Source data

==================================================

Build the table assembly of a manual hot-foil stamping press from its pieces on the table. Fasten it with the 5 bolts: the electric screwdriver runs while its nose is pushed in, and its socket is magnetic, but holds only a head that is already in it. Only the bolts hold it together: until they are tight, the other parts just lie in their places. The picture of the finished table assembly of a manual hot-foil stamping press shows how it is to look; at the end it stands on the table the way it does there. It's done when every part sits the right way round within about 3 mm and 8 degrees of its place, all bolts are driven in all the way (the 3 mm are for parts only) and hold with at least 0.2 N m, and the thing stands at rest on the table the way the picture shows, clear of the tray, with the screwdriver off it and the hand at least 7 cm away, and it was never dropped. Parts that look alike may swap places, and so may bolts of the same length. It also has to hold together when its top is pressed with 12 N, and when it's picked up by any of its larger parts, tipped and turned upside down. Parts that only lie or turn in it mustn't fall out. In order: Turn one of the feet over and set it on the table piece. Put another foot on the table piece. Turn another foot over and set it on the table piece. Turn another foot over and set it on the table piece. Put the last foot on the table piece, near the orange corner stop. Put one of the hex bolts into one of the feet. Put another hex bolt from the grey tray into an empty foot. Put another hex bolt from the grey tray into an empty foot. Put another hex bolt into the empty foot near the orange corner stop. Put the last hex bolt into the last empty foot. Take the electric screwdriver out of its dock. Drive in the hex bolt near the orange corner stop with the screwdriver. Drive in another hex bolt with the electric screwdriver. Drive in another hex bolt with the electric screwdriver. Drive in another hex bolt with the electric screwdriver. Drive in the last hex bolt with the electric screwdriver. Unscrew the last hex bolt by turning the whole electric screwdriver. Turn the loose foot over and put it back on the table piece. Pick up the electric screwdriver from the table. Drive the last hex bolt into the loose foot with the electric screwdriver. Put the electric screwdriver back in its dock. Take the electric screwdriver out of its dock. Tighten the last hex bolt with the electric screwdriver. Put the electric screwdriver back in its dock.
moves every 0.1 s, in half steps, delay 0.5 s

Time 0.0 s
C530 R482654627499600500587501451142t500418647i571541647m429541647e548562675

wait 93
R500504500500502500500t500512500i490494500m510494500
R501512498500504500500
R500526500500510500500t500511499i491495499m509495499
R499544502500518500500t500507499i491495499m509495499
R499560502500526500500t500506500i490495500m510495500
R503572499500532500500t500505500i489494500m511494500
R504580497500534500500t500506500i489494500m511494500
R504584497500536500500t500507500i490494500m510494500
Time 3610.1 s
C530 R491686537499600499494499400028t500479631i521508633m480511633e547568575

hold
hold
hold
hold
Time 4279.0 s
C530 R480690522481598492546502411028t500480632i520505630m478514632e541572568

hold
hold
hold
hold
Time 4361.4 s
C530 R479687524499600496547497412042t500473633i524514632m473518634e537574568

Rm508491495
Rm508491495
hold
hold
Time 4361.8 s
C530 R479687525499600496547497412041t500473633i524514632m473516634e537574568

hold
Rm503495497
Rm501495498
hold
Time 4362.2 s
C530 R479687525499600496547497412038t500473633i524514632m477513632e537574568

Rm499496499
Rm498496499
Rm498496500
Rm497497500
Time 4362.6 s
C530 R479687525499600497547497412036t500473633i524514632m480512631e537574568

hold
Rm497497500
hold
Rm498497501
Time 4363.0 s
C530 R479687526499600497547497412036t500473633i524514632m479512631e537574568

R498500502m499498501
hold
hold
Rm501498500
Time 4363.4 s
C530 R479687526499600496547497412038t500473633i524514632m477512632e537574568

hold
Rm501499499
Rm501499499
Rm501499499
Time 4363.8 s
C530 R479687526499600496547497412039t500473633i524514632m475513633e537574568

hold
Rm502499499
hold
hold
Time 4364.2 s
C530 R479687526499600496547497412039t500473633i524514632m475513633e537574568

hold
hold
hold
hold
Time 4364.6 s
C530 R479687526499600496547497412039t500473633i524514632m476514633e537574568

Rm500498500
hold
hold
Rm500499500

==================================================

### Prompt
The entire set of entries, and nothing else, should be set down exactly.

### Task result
Build the table assembly of a manual hot-foil stamping press from its pieces on the table. Fasten it with the 5 bolts: the electric screwdriver runs while its nose is pushed in, and its socket is magnetic, but holds only a head that is already in it. Only the bolts hold it together: until they are tight, the other parts just lie in their places. The picture of the finished table assembly of a manual hot-foil stamping press shows how it is to look; at the end it stands on the table the way it does there. It's done when every part sits the right way round within about 3 mm and 8 degrees of its place, all bolts are driven in all the way (the 3 mm are for parts only) and hold with at least 0.2 N m, and the thing stands at rest on the table the way the picture shows, clear of the tray, with the screwdriver off it and the hand at least 7 cm away, and it was never dropped. Parts that look alike may swap places, and so may bolts of the same length. It also has to hold together when its top is pressed with 12 N, and when it's picked up by any of its larger parts, tipped and turned upside down. Parts that only lie or turn in it mustn't fall out. In order: Turn one of the feet over and set it on the table piece. Put another foot on the table piece. Turn another foot over and set it on the table piece. Turn another foot over and set it on the table piece. Put the last foot on the table piece, near the orange corner stop. Put one of the hex bolts into one of the feet. Put another hex bolt from the grey tray into an empty foot. Put another hex bolt from the grey tray into an empty foot. Put another hex bolt into the empty foot near the orange corner stop. Put the last hex bolt into the last empty foot. Take the electric screwdriver out of its dock. Drive in the hex bolt near the orange corner stop with the screwdriver. Drive in another hex bolt with the electric screwdriver. Drive in another hex bolt with the electric screwdriver. Drive in another hex bolt with the electric screwdriver. Drive in the last hex bolt with the electric screwdriver. Unscrew the last hex bolt by turning the whole electric screwdriver. Turn the loose foot over and put it back on the table piece. Pick up the electric screwdriver from the table. Drive the last hex bolt into the loose foot with the electric screwdriver. Put the electric screwdriver back in its dock. Take the electric screwdriver out of its dock. Tighten the last hex bolt with the electric screwdriver. Put the electric screwdriver back in its dock.
moves every 0.1 s, in half steps, delay 0.5 s

Time 0.0 s
C530 R482654627499600500587501451142t500418647i571541647m429541647e548562675

wait 93
R500504500500502500500t500512500i490494500m510494500
R501512498500504500500
R500526500500510500500t500511499i491495499m509495499
R499544502500518500500t500507499i491495499m509495499
R499560502500526500500t500506500i490495500m510495500
R503572499500532500500t500505500i489494500m511494500
R504580497500534500500t500506500i489494500m511494500
R504584497500536500500t500507500i490494500m510494500
Time 3610.1 s
C530 R491686537499600499494499400028t500479631i521508633m480511633e547568575

hold
hold
hold
hold
Time 4279.0 s
C530 R480690522481598492546502411028t500480632i520505630m478514632e541572568

hold
hold
hold
hold
Time 4361.4 s
C530 R479687524499600496547497412042t500473633i524514632m473518634e537574568

Rm508491495
Rm508491495
hold
hold
Time 4361.8 s
C530 R479687525499600496547497412041t500473633i524514632m473516634e537574568

hold
Rm503495497
Rm501495498
hold
Time 4362.2 s
C530 R479687525499600496547497412038t500473633i524514632m477513632e537574568

Rm499496499
Rm498496499
Rm498496500
Rm497497500
Time 4362.6 s
C530 R479687525499600497547497412036t500473633i524514632m480512631e537574568

hold
Rm497497500
hold
Rm498497501
Time 4363.0 s
C530 R479687526499600497547497412036t500473633i524514632m479512631e537574568

R498500502m499498501
hold
hold
Rm501498500
Time 4363.4 s
C530 R479687526499600496547497412038t500473633i524514632m477512632e537574568

hold
Rm501499499
Rm501499499
Rm501499499
Time 4363.8 s
C530 R479687526499600496547497412039t500473633i524514632m475513633e537574568

hold
Rm502499499
hold
hold
Time 4364.2 s
C530 R479687526499600496547497412039t500473633i524514632m475513633e537574568

hold
hold
hold
hold
Time 4364.6 s
C530 R479687526499600496547497412039t500473633i524514632m476514633e537574568

Rm500498500
hold
hold
Rm500499500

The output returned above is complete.